The companies of the Enel Chile Group follow the guidelines of the Internal Risk Management Control System (SCIGR) defined at the Holding level (Enel SpA), which establishes the guidelines for risk management through the respective standards, procedures, systems, etc., which are applied at the different levels of the Enel Chile Group Companies, in the processes of identification, analysis, evaluation, treatment, monitoring and communication of risks that the business faces continuously. These are approved by the Board of Directors of Enel SpA, which houses a Controls and Risks Committee, which supports the evaluation and decisions of the Board of Directors of Enel Chile with respect to internal controls and risk management system, as well as those related to the approval of the periodic financial statements.

To comply with this, there is a specific Risk Control and Management policy within the Company, which is reviewed and approved each year by the Board of Directors of Enel Chile, observing and applying local requirements in terms of risk culture.

The Company seeks protection for all risks that may affect the achievement of business objectives. There is a risk taxonomy for the entire Enel Group, which considers 6 risk macro-categories: financial; strategic; governance and culture; digital technology; compliance; and operational; and 37 risk sub-categories to identify, analyze, assess, treat, monitor and communicate its risks.

The Enel Group's risk management system considers three lines of action (defense) to obtain effective and efficient management of risks and controls. Each of these three "lines" plays a distinct role within the broader governance structure of the organization (Business and Internal Controls areas, acting as the first line, Risk Control, acting as the second line and Internal Audit as the third line of defense). Each line of defense has the obligation to inform and keep Senior Management and Directors updated on risk management, with Senior Management being informed by the first and second line of defense and the Board of Directors of Enel Chile in turn, by the second and third line of defense.

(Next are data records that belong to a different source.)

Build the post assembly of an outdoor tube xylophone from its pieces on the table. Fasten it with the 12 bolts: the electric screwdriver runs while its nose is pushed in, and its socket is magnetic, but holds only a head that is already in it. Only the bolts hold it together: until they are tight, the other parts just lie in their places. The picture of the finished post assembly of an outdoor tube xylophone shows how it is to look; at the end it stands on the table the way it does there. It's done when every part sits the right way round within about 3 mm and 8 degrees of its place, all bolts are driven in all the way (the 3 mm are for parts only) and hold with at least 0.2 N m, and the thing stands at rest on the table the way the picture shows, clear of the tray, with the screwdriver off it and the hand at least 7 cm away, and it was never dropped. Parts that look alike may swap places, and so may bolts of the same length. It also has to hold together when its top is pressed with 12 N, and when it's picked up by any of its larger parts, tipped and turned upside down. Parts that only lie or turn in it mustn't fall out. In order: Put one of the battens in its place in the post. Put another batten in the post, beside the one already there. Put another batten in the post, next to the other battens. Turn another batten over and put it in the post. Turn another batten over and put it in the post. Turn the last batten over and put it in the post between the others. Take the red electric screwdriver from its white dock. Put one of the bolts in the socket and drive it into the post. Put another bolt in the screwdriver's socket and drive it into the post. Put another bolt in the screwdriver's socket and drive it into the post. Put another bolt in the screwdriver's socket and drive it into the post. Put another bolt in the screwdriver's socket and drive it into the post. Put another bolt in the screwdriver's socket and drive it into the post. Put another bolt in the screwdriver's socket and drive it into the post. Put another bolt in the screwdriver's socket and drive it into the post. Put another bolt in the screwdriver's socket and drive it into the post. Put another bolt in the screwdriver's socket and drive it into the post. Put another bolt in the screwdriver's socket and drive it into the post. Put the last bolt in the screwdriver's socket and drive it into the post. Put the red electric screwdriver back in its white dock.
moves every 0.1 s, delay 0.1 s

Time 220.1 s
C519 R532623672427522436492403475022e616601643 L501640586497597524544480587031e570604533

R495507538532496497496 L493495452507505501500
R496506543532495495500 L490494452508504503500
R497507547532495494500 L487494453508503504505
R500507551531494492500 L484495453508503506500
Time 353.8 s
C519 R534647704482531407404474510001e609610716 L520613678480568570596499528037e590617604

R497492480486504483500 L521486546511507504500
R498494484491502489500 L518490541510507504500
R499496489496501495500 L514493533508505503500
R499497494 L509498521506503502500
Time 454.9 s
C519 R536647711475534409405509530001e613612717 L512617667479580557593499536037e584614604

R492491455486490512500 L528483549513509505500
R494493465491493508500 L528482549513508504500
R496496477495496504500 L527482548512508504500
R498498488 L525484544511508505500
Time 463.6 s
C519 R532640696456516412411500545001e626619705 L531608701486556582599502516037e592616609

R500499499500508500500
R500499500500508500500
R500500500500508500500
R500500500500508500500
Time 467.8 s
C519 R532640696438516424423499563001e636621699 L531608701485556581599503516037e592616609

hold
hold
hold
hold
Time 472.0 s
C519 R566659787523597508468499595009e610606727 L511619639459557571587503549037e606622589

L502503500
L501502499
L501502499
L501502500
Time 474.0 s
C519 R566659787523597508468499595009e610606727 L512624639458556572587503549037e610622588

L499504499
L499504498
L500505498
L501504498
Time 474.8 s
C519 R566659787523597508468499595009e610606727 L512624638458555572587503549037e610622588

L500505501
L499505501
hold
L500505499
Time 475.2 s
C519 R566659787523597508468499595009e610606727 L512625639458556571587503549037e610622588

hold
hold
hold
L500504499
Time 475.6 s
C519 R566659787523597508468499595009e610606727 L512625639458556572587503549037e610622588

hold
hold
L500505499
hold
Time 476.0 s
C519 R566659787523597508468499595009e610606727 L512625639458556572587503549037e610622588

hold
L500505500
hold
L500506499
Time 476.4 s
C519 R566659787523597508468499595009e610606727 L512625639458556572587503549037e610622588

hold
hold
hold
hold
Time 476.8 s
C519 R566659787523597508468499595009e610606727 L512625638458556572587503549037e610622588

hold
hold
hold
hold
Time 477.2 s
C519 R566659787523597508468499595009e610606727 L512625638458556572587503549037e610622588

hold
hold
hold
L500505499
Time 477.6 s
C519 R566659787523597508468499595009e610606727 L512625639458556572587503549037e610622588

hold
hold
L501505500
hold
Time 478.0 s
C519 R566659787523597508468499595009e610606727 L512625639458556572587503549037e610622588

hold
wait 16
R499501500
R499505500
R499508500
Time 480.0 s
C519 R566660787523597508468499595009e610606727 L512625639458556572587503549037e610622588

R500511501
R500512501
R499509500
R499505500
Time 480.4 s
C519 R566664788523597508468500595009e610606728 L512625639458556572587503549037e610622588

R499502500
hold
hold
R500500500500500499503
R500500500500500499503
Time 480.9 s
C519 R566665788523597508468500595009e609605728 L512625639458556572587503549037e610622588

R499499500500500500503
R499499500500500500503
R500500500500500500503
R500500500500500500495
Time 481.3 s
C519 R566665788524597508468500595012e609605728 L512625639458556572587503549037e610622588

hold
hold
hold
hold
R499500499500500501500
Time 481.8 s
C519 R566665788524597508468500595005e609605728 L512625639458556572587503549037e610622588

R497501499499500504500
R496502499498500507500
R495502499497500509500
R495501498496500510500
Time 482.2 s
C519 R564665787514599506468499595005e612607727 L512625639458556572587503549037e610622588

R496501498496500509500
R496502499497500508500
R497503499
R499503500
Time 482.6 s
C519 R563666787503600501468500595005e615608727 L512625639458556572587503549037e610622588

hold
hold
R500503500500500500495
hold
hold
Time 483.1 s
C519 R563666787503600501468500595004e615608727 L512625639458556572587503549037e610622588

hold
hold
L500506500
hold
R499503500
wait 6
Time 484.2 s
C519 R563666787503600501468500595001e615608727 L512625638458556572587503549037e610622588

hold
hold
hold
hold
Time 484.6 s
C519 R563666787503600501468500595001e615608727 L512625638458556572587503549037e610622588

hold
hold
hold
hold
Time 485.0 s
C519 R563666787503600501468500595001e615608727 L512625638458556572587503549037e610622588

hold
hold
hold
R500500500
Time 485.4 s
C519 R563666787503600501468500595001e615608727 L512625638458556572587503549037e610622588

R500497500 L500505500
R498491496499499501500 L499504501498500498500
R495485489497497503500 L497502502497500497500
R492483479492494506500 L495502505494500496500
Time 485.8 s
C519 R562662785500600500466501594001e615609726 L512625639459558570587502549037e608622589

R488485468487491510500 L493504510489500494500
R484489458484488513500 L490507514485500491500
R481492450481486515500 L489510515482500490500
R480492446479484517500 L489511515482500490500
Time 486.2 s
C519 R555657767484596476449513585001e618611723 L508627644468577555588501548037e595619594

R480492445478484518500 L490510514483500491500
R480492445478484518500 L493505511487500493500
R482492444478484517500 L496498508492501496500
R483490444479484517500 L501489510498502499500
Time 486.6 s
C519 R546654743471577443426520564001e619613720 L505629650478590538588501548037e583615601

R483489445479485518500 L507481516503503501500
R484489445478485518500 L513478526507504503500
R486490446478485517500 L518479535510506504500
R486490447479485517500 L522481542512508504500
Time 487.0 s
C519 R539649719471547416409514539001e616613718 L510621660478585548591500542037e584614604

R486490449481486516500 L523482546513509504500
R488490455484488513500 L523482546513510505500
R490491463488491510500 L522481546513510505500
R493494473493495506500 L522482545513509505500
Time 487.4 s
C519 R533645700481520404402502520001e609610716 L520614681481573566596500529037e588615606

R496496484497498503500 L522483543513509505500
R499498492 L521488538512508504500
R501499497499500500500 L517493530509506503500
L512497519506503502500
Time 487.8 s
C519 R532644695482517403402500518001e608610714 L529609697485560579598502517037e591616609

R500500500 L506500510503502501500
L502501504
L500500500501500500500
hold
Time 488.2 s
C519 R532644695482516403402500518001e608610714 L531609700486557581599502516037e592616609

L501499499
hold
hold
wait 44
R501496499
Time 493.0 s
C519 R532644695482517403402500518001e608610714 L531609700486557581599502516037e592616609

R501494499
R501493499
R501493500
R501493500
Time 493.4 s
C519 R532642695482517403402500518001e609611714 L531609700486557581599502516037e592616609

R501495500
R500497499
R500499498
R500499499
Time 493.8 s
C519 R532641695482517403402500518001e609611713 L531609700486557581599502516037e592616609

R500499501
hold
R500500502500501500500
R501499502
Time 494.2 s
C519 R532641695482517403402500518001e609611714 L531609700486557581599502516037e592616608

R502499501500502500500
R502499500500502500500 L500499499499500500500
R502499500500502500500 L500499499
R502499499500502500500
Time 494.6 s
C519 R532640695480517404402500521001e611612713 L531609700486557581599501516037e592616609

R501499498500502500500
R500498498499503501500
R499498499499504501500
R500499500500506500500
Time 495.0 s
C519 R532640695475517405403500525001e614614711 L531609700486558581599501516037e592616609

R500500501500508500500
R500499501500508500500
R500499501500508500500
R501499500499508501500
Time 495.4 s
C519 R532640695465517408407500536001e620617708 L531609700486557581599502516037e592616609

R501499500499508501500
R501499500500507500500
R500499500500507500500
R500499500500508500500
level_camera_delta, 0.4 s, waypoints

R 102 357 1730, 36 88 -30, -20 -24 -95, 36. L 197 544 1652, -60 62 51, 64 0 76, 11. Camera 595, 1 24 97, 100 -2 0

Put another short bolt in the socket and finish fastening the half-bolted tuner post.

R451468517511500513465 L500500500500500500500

Within each company of the Group, the risk management process is decentralized. Each manager responsible for the operational process in which the risk originates is also responsible for the treatment and adoption of risk control and mitigation measures.

**Interest Rate Risk**

Interest rate variations modify the fair value of interest bearing at a fixed rate assets and liabilities, as well as future flows of assets and liabilities indexed at a variable rate of interest.

The aim of managing the interest rate risk is to reach a debt structure balance that would enable to minimize debt costs while reducing Income Statement volatility.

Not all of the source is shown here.